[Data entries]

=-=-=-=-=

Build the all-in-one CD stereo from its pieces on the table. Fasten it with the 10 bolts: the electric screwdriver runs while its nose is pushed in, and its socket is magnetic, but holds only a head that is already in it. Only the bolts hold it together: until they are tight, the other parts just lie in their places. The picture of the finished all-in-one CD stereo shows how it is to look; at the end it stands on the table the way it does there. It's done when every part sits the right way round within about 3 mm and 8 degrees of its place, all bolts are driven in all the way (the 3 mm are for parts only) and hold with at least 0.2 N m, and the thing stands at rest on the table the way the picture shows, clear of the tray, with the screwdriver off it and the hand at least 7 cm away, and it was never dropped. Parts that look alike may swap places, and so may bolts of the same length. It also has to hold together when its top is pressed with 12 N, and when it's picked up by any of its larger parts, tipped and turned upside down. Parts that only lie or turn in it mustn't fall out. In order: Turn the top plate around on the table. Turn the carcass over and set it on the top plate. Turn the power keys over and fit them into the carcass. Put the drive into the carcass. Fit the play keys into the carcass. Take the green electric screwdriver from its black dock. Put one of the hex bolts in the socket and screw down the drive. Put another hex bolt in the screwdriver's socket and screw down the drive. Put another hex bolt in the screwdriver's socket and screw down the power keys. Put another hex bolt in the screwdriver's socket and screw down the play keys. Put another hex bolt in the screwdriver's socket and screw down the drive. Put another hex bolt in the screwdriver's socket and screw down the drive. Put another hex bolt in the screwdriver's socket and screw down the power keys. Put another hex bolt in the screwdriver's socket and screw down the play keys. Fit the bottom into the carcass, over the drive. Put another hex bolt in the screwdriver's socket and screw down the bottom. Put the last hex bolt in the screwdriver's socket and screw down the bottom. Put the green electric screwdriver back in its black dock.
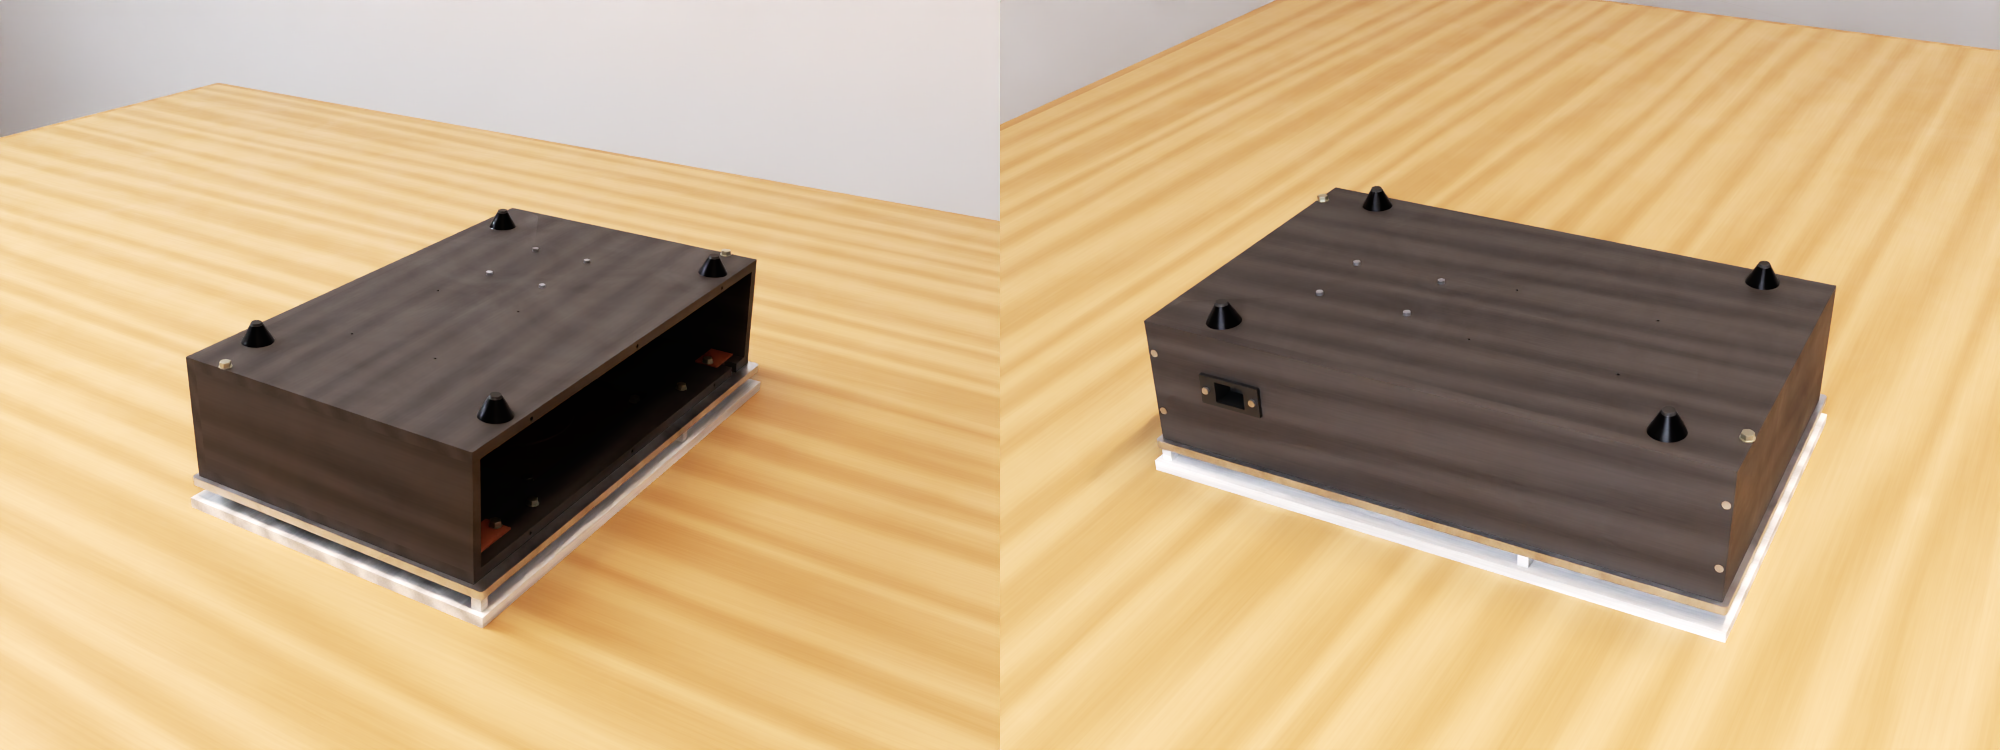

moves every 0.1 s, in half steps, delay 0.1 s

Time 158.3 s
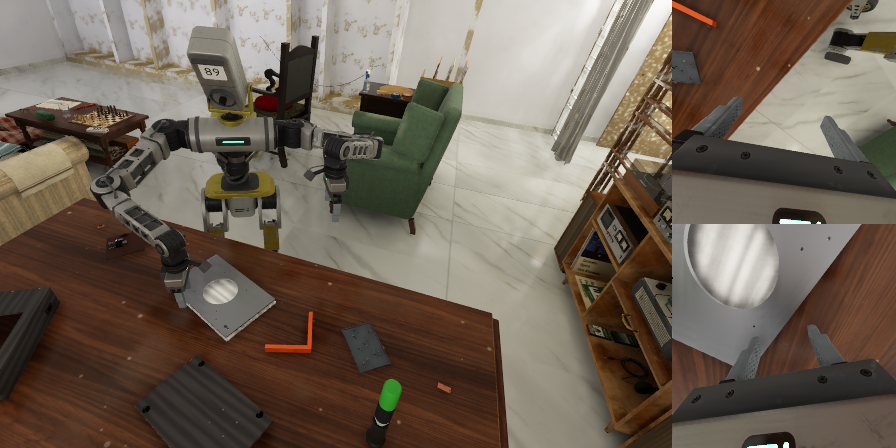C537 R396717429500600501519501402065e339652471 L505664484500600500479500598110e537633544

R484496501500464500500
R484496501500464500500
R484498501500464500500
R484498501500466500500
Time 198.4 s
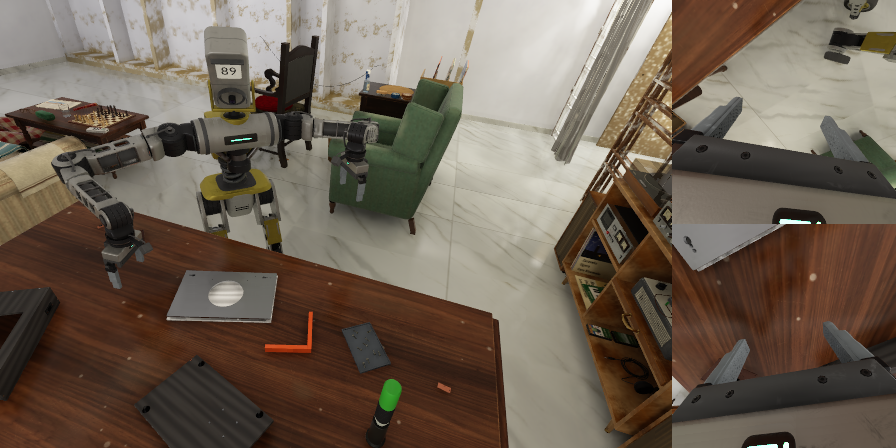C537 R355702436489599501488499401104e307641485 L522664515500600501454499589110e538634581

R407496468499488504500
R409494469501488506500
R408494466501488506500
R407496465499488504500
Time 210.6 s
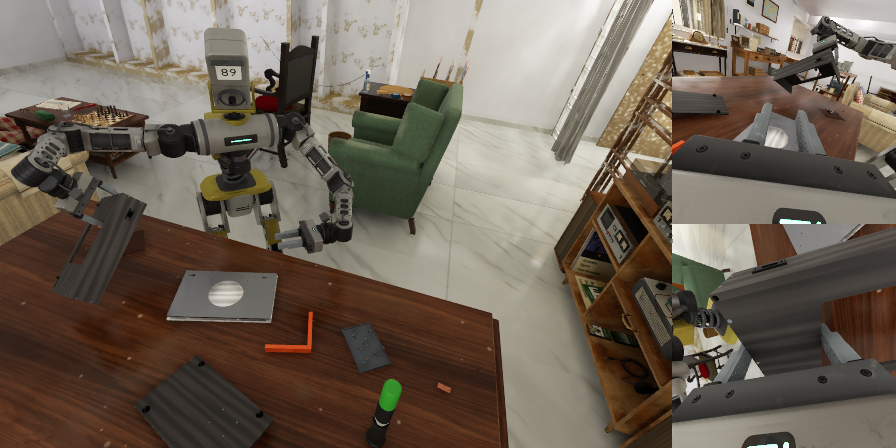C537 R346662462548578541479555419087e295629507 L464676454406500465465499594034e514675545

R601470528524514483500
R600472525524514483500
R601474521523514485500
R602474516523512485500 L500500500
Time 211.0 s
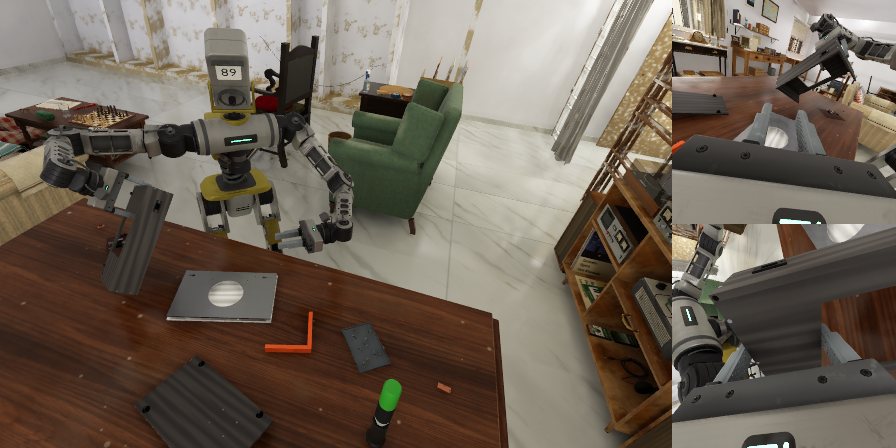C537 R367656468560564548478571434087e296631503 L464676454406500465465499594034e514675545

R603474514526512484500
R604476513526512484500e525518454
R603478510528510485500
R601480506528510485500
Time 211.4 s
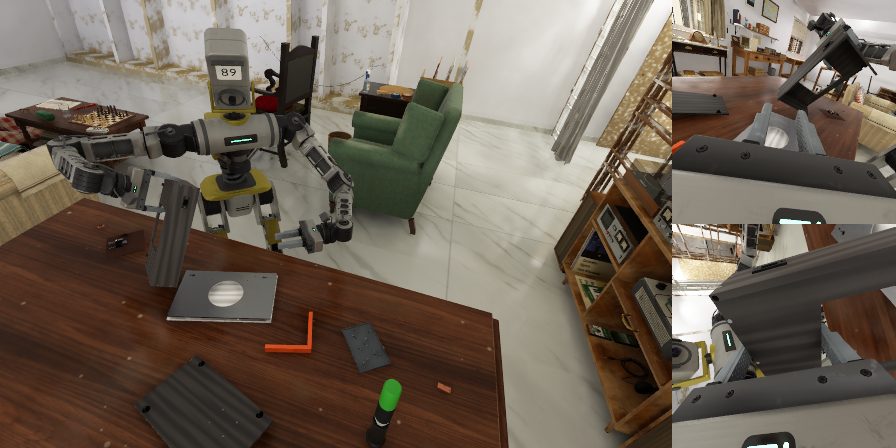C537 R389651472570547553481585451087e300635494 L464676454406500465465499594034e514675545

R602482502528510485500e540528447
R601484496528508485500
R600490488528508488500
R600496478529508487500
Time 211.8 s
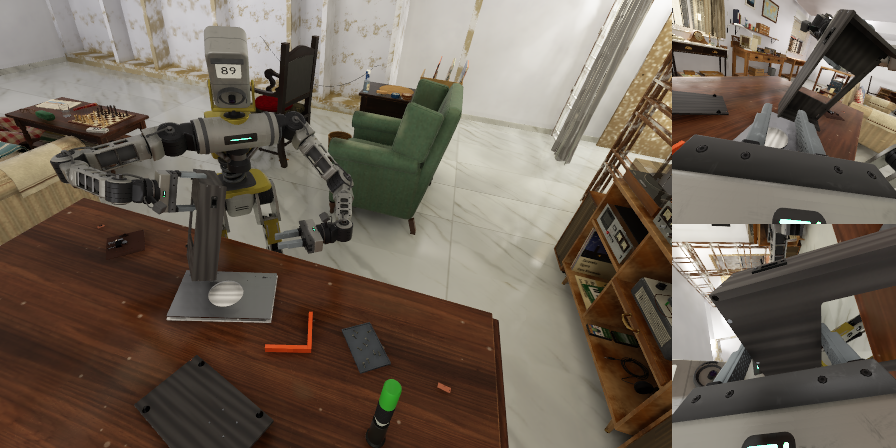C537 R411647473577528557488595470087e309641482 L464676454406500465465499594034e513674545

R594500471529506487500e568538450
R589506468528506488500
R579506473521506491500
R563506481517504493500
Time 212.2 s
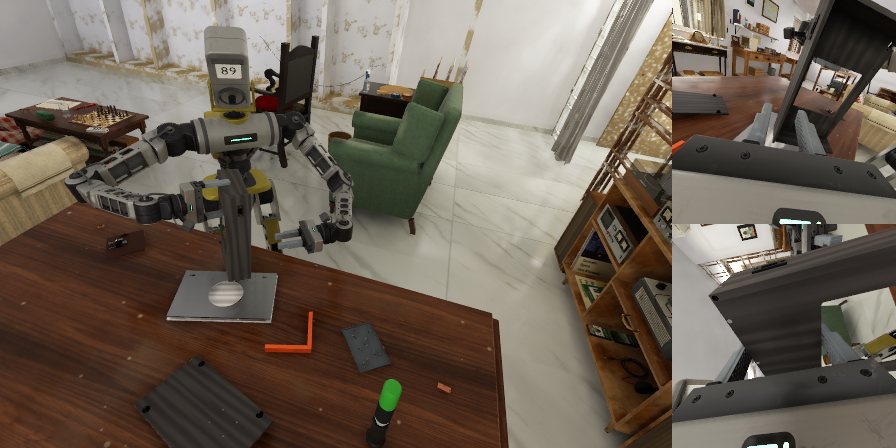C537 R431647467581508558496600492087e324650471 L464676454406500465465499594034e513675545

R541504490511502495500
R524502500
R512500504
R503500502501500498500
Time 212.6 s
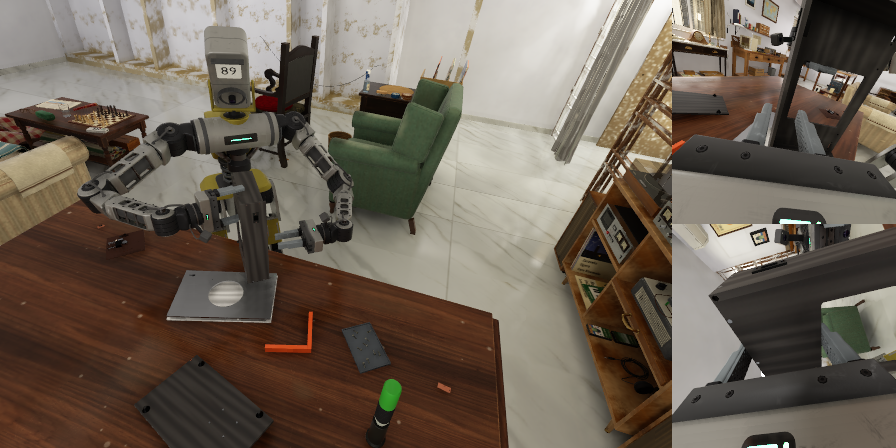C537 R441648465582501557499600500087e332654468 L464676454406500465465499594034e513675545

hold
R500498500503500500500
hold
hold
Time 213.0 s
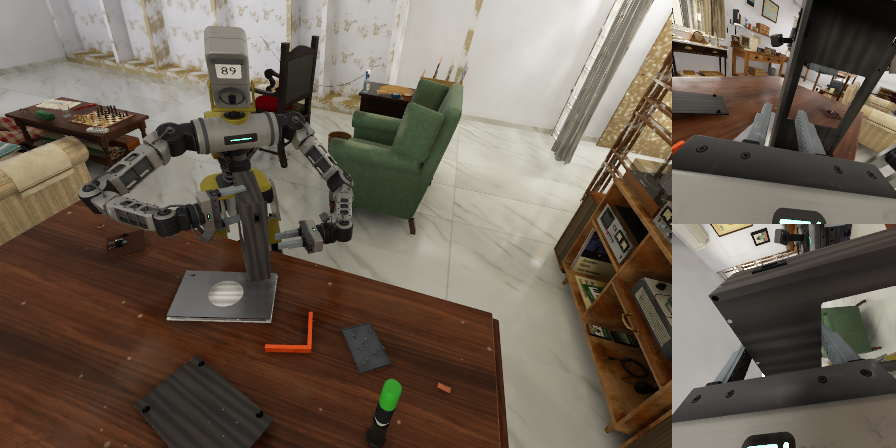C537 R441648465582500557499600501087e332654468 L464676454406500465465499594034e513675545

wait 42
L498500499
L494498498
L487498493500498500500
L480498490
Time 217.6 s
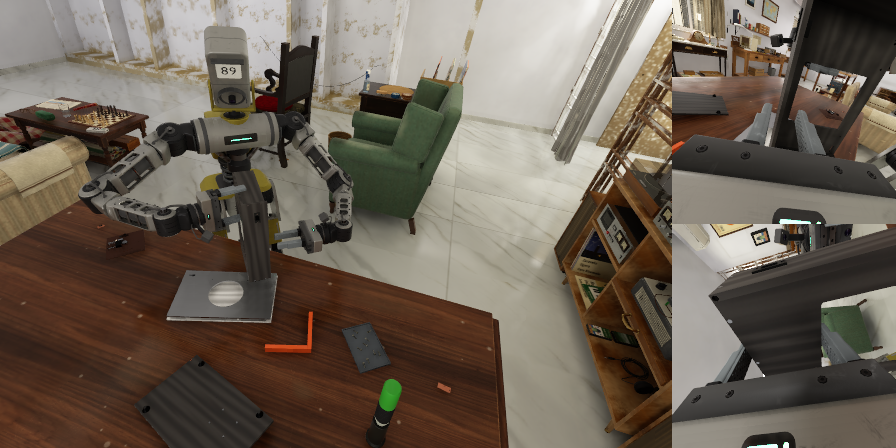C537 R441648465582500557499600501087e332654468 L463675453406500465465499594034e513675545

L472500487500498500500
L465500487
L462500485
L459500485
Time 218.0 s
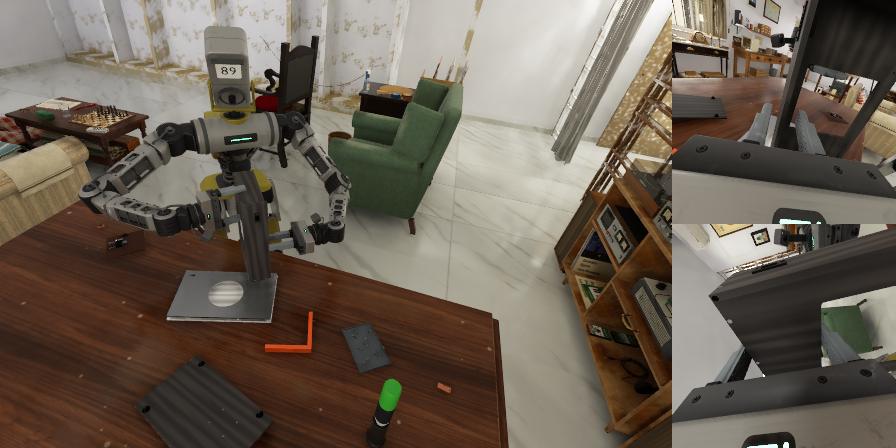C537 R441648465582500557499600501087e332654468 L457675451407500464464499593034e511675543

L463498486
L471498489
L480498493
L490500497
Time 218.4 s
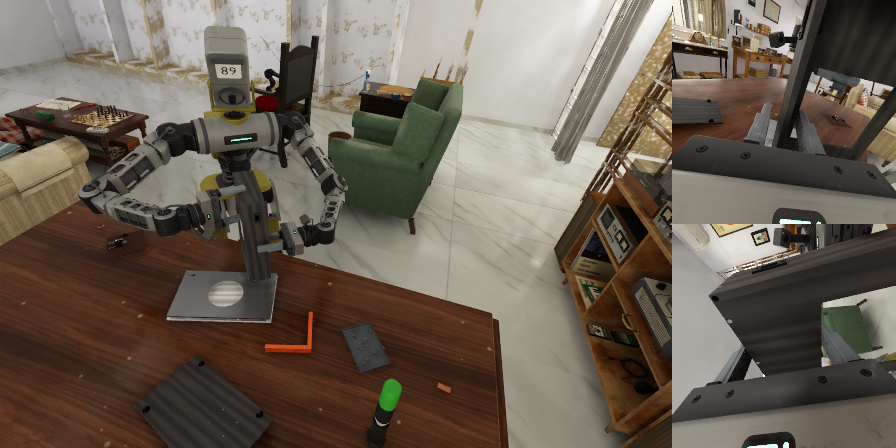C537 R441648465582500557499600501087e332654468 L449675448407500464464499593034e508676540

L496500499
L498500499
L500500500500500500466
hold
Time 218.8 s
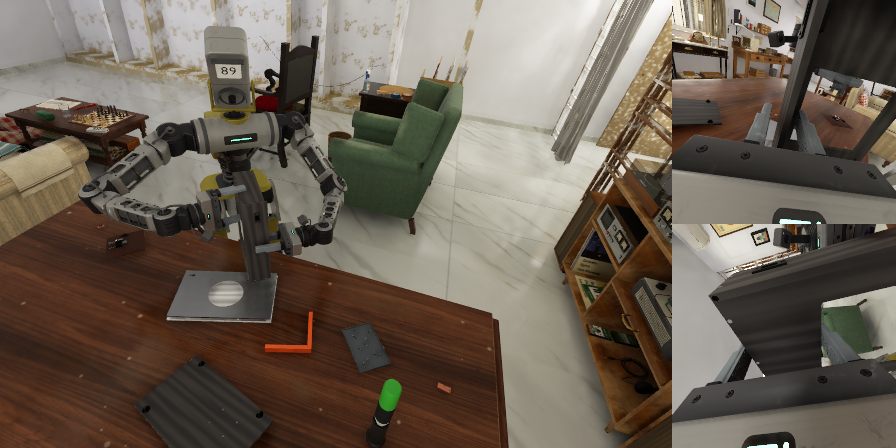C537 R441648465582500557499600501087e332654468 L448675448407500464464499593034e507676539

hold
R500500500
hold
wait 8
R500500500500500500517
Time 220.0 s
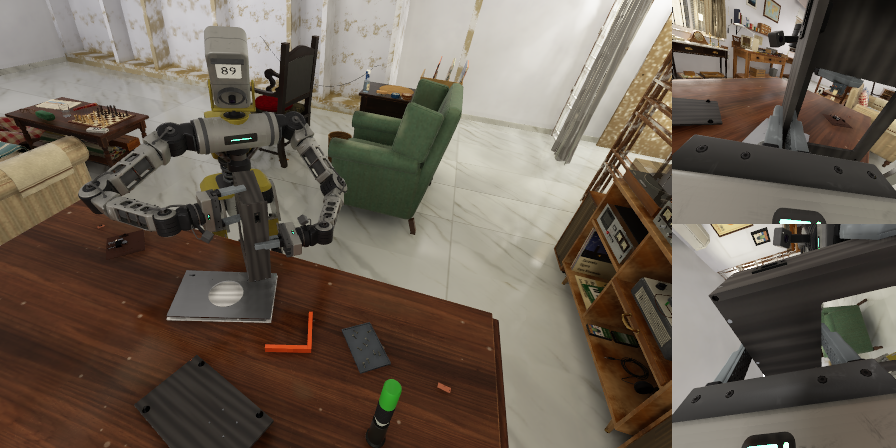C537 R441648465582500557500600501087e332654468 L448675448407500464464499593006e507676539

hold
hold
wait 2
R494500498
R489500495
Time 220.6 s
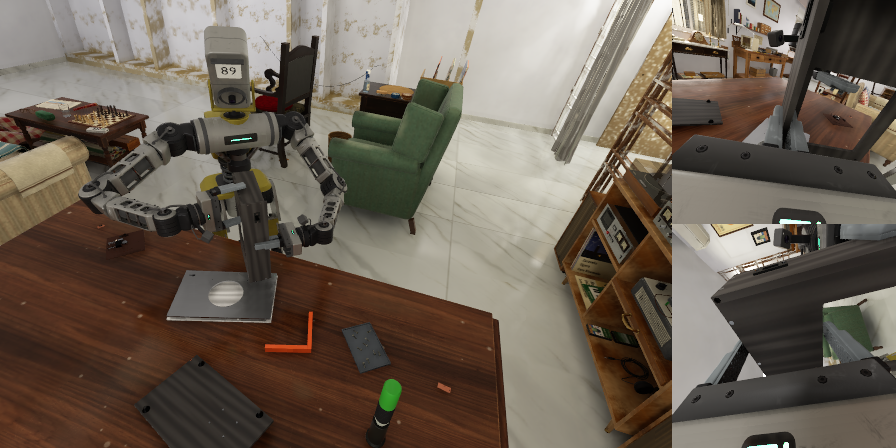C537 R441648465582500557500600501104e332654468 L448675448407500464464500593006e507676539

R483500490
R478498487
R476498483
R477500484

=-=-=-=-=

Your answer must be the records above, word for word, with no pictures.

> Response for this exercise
Build the all-in-one CD stereo from its pieces on the table. Fasten it with the 10 bolts: the electric screwdriver runs while its nose is pushed in, and its socket is magnetic, but holds only a head that is already in it. Only the bolts hold it together: until they are tight, the other parts just lie in their places. The picture of the finished all-in-one CD stereo shows how it is to look; at the end it stands on the table the way it does there. It's done when every part sits the right way round within about 3 mm and 8 degrees of its place, all bolts are driven in all the way (the 3 mm are for parts only) and hold with at least 0.2 N m, and the thing stands at rest on the table the way the picture shows, clear of the tray, with the screwdriver off it and the hand at least 7 cm away, and it was never dropped. Parts that look alike may swap places, and so may bolts of the same length. It also has to hold together when its top is pressed with 12 N, and when it's picked up by any of its larger parts, tipped and turned upside down. Parts that only lie or turn in it mustn't fall out. In order: Turn the top plate around on the table. Turn the carcass over and set it on the top plate. Turn the power keys over and fit them into the carcass. Put the drive into the carcass. Fit the play keys into the carcass. Take the green electric screwdriver from its black dock. Put one of the hex bolts in the socket and screw down the drive. Put another hex bolt in the screwdriver's socket and screw down the drive. Put another hex bolt in the screwdriver's socket and screw down the power keys. Put another hex bolt in the screwdriver's socket and screw down the play keys. Put another hex bolt in the screwdriver's socket and screw down the drive. Put another hex bolt in the screwdriver's socket and screw down the drive. Put another hex bolt in the screwdriver's socket and screw down the power keys. Put another hex bolt in the screwdriver's socket and screw down the play keys. Fit the bottom into the carcass, over the drive. Put another hex bolt in the screwdriver's socket and screw down the bottom. Put the last hex bolt in the screwdriver's socket and screw down the bottom. Put the green electric screwdriver back in its black dock.

moves every 0.1 s, in half steps, delay 0.1 s

Time 158.3 s
C537 R396717429500600501519501402065e339652471 L505664484500600500479500598110e537633544

R484496501500464500500
R484496501500464500500
R484498501500464500500
R484498501500466500500
Time 198.4 s
C537 R355702436489599501488499401104e307641485 L522664515500600501454499589110e538634581

R407496468499488504500
R409494469501488506500
R408494466501488506500
R407496465499488504500
Time 210.6 s
C537 R346662462548578541479555419087e295629507 L464676454406500465465499594034e514675545

R601470528524514483500
R600472525524514483500
R601474521523514485500
R602474516523512485500 L500500500
Time 211.0 s
C537 R367656468560564548478571434087e296631503 L464676454406500465465499594034e514675545

R603474514526512484500
R604476513526512484500e525518454
R603478510528510485500
R601480506528510485500
Time 211.4 s
C537 R389651472570547553481585451087e300635494 L464676454406500465465499594034e514675545

R602482502528510485500e540528447
R601484496528508485500
R600490488528508488500
R600496478529508487500
Time 211.8 s
C537 R411647473577528557488595470087e309641482 L464676454406500465465499594034e513674545

R594500471529506487500e568538450
R589506468528506488500
R579506473521506491500
R563506481517504493500
Time 212.2 s
C537 R431647467581508558496600492087e324650471 L464676454406500465465499594034e513675545

R541504490511502495500
R524502500
R512500504
R503500502501500498500
Time 212.6 s
C537 R441648465582501557499600500087e332654468 L464676454406500465465499594034e513675545

hold
R500498500503500500500
hold
hold
Time 213.0 s
C537 R441648465582500557499600501087e332654468 L464676454406500465465499594034e513675545

wait 42
L498500499
L494498498
L487498493500498500500
L480498490
Time 217.6 s
C537 R441648465582500557499600501087e332654468 L463675453406500465465499594034e513675545

L472500487500498500500
L465500487
L462500485
L459500485
Time 218.0 s
C537 R441648465582500557499600501087e332654468 L457675451407500464464499593034e511675543

L463498486
L471498489
L480498493
L490500497
Time 218.4 s
C537 R441648465582500557499600501087e332654468 L449675448407500464464499593034e508676540

L496500499
L498500499
L500500500500500500466
hold
Time 218.8 s
C537 R441648465582500557499600501087e332654468 L448675448407500464464499593034e507676539

hold
R500500500
hold
wait 8
R500500500500500500517
Time 220.0 s
C537 R441648465582500557500600501087e332654468 L448675448407500464464499593006e507676539

hold
hold
wait 2
R494500498
R489500495
Time 220.6 s
C537 R441648465582500557500600501104e332654468 L448675448407500464464500593006e507676539

R483500490
R478498487
R476498483
R477500484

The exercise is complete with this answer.